L’hospitalisation peut provoquer une effraction temporelle dans la vie de certaines femmes. Le cours de la grossesse est modifié, le risque de prématurité est souvent sous-jacent. Les repères spatio-temporels sont bousculés. L’idée que la femme se faisait d’une grossesse et d’un accouchement sereins, d’un enfant sain et né a terme, est remise en question. Pour Mme Belo, la temporalité s’est trouvée bouleversé. Elle

ne s’attendait pas à cette pré-éclampsie. Son hospitalisation a été brutale et il était difficile pour elle de ne pas savoir quand elle en sortira.

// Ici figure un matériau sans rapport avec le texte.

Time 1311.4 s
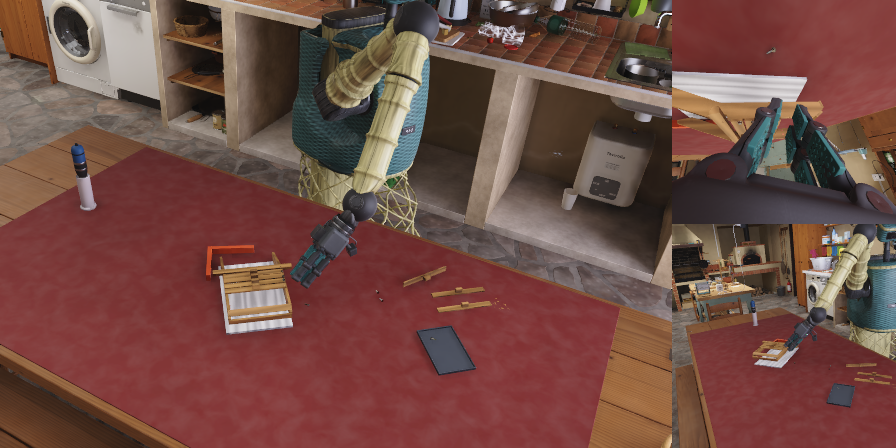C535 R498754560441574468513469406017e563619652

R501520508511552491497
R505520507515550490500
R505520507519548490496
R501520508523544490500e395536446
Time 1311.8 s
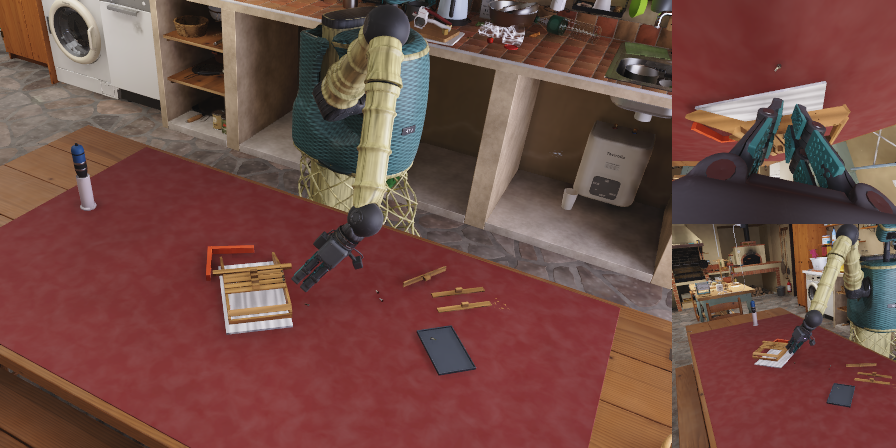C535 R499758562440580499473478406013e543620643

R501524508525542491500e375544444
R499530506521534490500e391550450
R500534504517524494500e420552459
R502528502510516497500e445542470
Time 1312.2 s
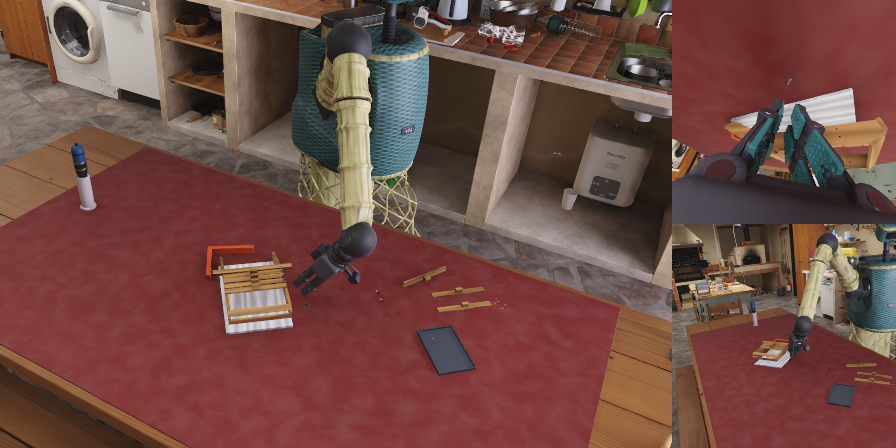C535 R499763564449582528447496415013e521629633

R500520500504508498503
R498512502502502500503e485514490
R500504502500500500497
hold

Elle disait qu’elle se sent indépendante des médecins. Elle donne l’impression de perdre son autonomie. Etre mère, ou du moins le devenir, c’est prendre des décisions, choisir pour son enfant, le protéger… L’hôpital la prive indirectement de cette possibilité : ce sont les médecins qui prennent soin d’elle et de son enfant à présent. Pour elle, devenir mère passait aussi, et surtout, par la préparation du nid à la maison. L’hôpital vient une fois encore « l’empêcher » de faire, d’être actrice. Elle dit qu’elle ne se sent pas devenir mère en ne faisant rien. Le temps de préparation a été écourté. L’hospitalisation s’apparente à un obstacle dans la construction de son identité de mère, marquant peut-être une pause dans le processus de maternalité.

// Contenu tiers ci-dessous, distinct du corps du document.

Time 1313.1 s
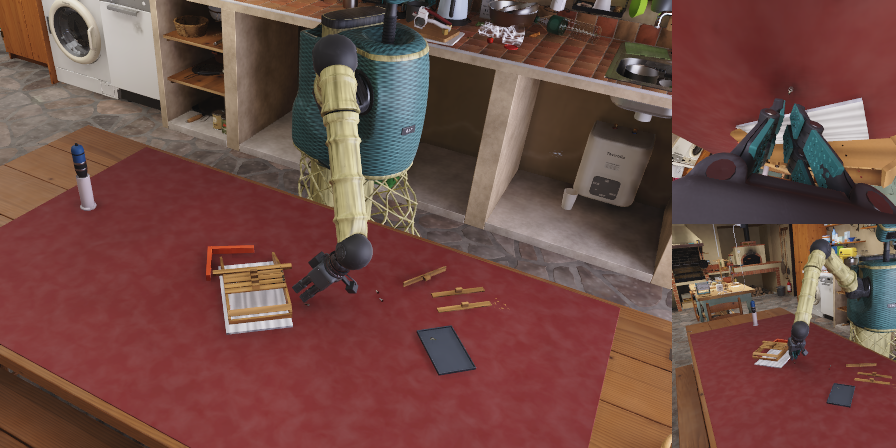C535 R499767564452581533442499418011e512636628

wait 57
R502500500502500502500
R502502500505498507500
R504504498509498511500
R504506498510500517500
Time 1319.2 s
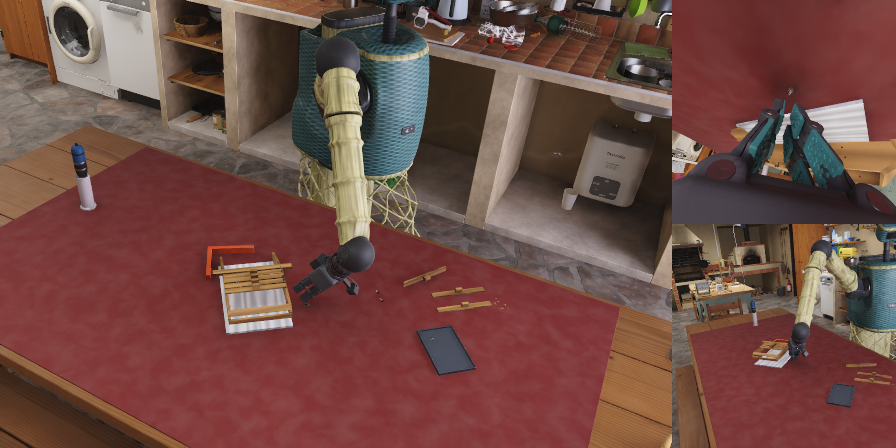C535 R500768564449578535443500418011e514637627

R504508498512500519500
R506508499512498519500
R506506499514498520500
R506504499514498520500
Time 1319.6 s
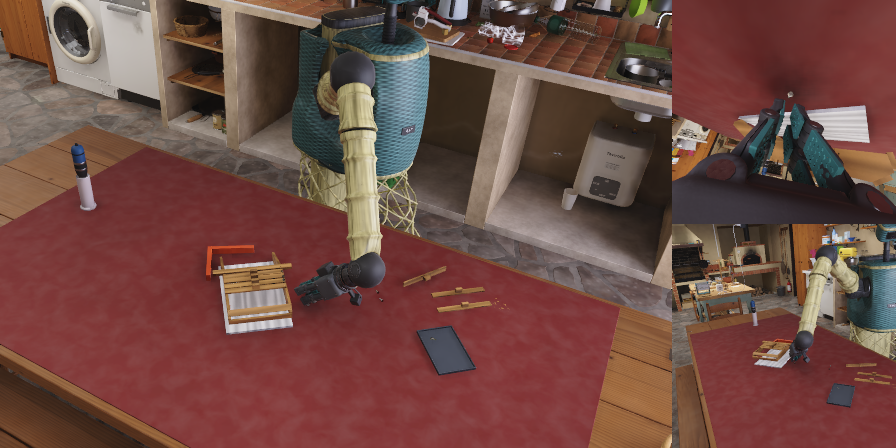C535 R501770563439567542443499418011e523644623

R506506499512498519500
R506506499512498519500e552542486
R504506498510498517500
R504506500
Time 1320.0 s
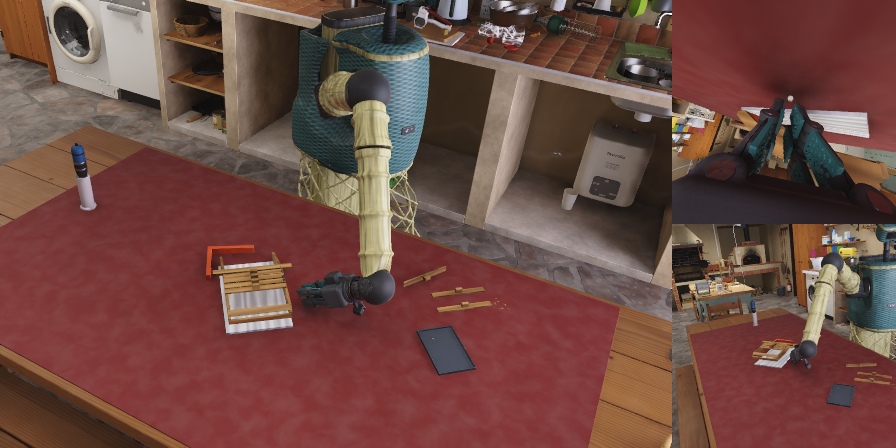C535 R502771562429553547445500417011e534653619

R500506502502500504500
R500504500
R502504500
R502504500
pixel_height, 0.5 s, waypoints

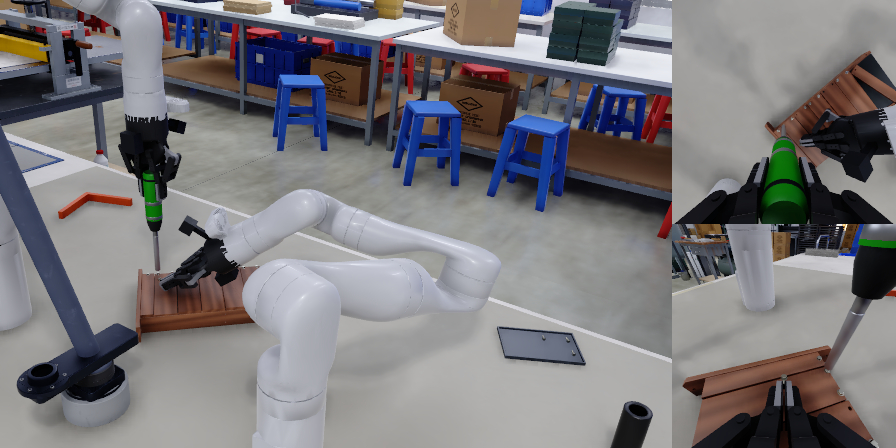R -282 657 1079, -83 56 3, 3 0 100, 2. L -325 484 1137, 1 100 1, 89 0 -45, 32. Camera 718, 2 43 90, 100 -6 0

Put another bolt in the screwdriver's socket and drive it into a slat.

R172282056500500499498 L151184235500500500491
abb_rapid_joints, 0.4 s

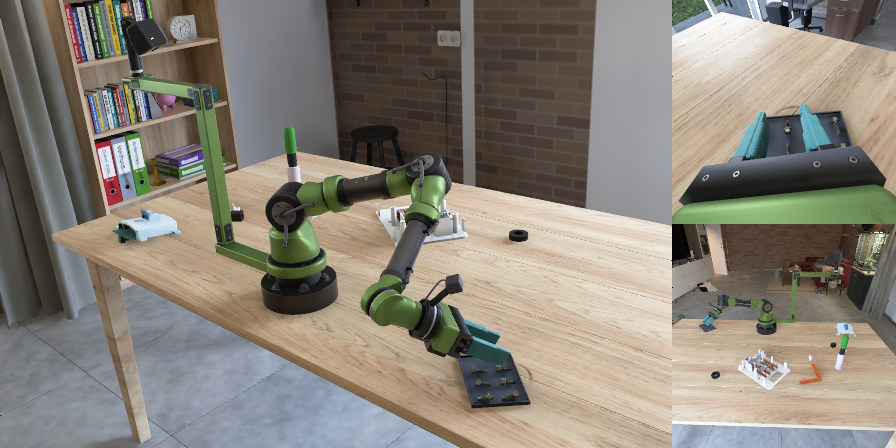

Lors de notre première rencontre, Mme Toda évoquait la difficulté de ne pas pouvoir sortir. Elle ne pouvait déjà pas le faire lorsqu’elle était chez elle, mais ce mal-être s’est accentué par les souvenirs liés à l’hôpital. Le lit médicalisé, les perfusions, le matériel qui l’entourait lui faisaient penser à l’hospitalisation de son père quelques mois auparavant. Le cadre hospitalier l’enfermait et la mettait face à des pensées douloureuses auxquelles elle ne pouvait échapper par le travail ou par les sorties, comme elle avait l’habitude de faire. Cette rupture avec son quotidien a imposé à Mme Toda une fin précoce à sa grossesse, une accélération de l’arrivée de sa fille. Cela a semblé précipiter l’élaboration de son identité de mère. Comme elle a pu le dire plus tard, les choses ne se sont pas déroulées aux bons moments, et elle sentait le besoin de remettre les choses dans l’ordre chronologique.